身居从三品高位的胖子被一个女子出言恐吓,丝毫没有生气,从三品,放在哪个州郡可都是数一数二的大官,更何况他还是执掌三千兵权的千牛武将军,委实不是胖子脾气好,实在是这妇人背后的身份太过复杂神秘。
胖子始终脸带笑意,他不动声色的打量着四周,轻声道:“夫人恕罪,谭某是受王爷之命,前来搜寻朝廷要犯。”
范夫人轻描淡写的哦了一声,感兴趣道:“朝廷要犯?将军不会认为是在我船上吧。”
谭逑耸了耸肩肩,无奈道:“谭某也绝不相信夫人会和那要犯有什么关联,只不过这次当真是情况特殊,谭某也是迫不得已,既然来了,总要让手下人去搜一搜,免得被人说我松懈军务,王爷怪罪下来,谭某就有苦头吃了,还请夫人赏个薄面,等改日谭某回了青州定会亲自登门谢罪,夫人你看如何。”
范夫人略一沉吟,平静道:“搜是可以,但我这船上女子众多,你们一帮大老爷们若是大大咧咧的横冲直撞,瞧见一些不该看的,让那些女子以后的脸面往哪放?”

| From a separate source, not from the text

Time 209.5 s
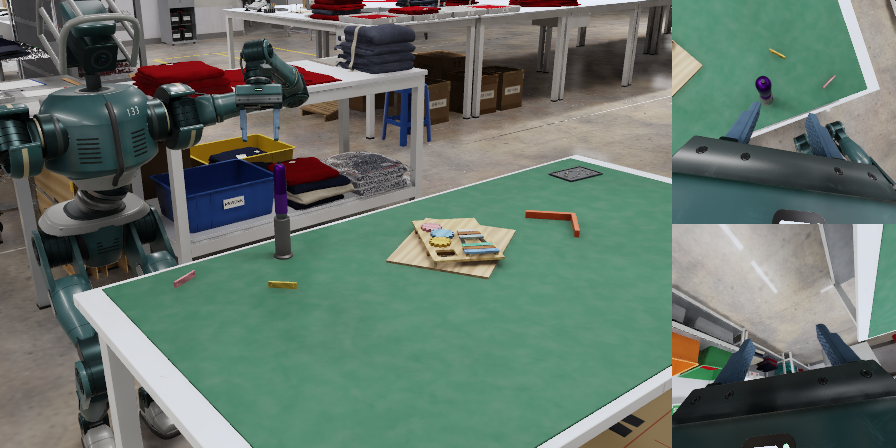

谭逑眼中出现一抹异样光芒,轻声道:“夫人放心,谭某担保手下人不会惊扰到姑娘们。”美妇人点点头,“这样最好,将军与我这一介妇人喋喋不休说了许久,肯定有些不耐烦了吧,我若再是不依不饶日后传出去也会被人说我不识大体,将军轻便。”
谭逑喜形于色,随后大手一挥,身后士卒鱼贯而出,范夫人挥手让船上青壮退开,双手抱胸,冷眼旁观。